Menurut saksi Prihar kegiatan pembuatan saluran irigasi ini merupakan program dari pemerintah dengan anggaran dana dari APBN Provinsi Sumsel pada saat itu.
“Memang saat itu dari Provinsi menyediakan anggaran dana beserta alat irigasi namun saat itu Provinsi menunjuk bahwa kegiatan tersebut dibawah naungan PPK,” terangnya dihadapan ketua majelis Hakim Erma.
Namun saat itu saksi Prihar mengaku belum mau menandatangani karena takut dan belum ada perintah dari pihak Kabupaten terkait bantuan tersebut.
“Kalau untuk ketemu dengan terdakwa belum pernah. Tapo terdakwa ini mau mengambil alih dan menyanggupi kegiatan ini dan mengatakan akan berproses sesuai dengan RUU yang telah ditetapkan pemerintah. Sehingga terdakwalah yang menandatangani kegiatan tersebut buk hakim,” tutupnya.
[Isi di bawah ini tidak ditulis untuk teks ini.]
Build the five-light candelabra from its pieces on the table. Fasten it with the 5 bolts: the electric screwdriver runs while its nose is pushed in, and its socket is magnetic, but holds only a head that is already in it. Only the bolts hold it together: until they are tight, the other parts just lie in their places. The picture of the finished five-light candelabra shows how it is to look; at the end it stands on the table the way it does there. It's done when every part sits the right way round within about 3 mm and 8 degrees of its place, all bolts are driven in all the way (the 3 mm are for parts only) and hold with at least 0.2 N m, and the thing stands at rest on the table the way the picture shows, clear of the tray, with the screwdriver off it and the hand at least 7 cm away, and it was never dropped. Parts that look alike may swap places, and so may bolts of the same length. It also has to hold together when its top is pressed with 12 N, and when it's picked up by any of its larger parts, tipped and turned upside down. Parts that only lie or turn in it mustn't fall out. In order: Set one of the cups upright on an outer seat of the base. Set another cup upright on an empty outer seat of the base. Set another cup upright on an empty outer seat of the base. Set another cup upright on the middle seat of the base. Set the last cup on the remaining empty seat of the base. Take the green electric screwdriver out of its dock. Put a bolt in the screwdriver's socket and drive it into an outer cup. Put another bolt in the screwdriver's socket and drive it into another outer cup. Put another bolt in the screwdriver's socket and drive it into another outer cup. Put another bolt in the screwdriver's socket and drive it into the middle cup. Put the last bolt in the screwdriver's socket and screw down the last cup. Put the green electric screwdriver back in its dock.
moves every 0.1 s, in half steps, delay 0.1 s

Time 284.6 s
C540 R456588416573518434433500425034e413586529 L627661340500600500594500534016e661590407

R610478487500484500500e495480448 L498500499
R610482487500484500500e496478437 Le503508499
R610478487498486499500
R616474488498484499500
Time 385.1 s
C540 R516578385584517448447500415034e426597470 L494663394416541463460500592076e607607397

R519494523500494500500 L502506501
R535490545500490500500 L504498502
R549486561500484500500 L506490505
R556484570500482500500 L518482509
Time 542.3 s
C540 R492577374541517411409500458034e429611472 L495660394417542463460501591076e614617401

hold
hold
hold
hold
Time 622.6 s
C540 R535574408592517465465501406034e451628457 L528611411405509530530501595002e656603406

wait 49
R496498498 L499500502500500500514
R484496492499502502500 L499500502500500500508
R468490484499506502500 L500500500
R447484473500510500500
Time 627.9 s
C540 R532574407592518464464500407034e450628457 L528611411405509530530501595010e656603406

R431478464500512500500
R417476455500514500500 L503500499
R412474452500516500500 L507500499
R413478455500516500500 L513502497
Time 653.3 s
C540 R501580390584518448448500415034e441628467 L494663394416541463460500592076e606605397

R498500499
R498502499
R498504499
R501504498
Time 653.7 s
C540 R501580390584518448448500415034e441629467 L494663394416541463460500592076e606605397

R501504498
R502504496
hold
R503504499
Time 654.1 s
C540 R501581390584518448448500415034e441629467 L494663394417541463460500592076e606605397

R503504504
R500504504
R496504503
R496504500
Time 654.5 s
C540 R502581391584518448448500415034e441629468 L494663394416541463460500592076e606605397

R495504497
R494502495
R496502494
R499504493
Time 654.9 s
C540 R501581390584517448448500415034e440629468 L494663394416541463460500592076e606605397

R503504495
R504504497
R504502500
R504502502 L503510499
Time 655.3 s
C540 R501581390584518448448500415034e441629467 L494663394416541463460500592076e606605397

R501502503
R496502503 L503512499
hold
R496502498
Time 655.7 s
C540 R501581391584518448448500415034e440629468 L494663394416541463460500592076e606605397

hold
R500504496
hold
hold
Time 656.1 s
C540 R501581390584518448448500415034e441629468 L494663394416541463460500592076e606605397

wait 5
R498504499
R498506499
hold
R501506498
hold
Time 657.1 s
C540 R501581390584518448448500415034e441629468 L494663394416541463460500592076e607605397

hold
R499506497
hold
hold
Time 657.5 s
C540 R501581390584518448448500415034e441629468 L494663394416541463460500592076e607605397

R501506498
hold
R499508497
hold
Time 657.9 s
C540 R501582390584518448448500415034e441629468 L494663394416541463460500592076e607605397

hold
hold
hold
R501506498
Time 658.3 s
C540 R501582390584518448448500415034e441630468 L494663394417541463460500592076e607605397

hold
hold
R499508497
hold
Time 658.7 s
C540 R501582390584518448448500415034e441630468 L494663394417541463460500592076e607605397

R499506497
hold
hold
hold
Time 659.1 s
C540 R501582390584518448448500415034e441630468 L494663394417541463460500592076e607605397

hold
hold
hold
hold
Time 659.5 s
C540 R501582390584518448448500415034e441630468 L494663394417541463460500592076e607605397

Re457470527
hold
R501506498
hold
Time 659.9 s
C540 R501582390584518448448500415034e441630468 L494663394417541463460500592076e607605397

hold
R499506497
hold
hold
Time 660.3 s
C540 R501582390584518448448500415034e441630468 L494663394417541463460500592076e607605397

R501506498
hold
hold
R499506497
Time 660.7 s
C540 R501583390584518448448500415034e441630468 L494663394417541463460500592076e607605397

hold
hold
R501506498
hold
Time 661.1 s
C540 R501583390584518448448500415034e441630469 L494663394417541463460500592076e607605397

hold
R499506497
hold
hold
Namun pada saat kegiatan berjalan banyak laporan mulai dari kekurangan tanah sekitar 674 meter dan efisiensi upah yang telah ditetapkan diawal tidak sesuai yang diterima para pekerja.
“Karena beberapa alasan tersebut, akhirnya buk hakim pada tahun 2018 pertengahan proyek itu diberhentikan dan belum ada yang selesai,” ujarnya.
Sementara pengakuan saksi Abu Ibrahim ia menyatakan bahwa pembayaran upah para pekerja irigasi sawah tersebut memang sempat ditunda pada tahun 2016. Namun pada tahun 2017 dibayar sebesar 70 persen. Sementara 30 persennya dibayar pada awal tahun 2018.
“Benar buk sempat ditunda pembayarannya namun telah selesai dibayar sebelum proyek tersebut diberhentikan oleh pemerintah,” ujar Abu.
Setelah mendengarkan keterangan saksi maka sidang pun ditunda minggu depan dengan agenda masih mendengarkan keterangan saksi kembali yang akan dihadirkan oleh tim Jaksa Penuntut Umum.
“Baiklah sidang kami tunda minggu depan dengan agenda masih mendengarkan keterangan saksi,” kata Erma sambil ngetuk palu.
Untuk diketahui dalam dakwaan dijelaskan bahwa perbuatan terdakwa terancam terjerat dengan pasal 5 ayat (1) Jo pasal 5 ayat (2) undang-undang nomor 31 tahun 1999 tentang pemberantasan tindak pidana korupsi sebagaimana yang telah diubah dengan undang undang nomor 20 tahun 2001 dengan ancaman hukuman 4 tahun penjara.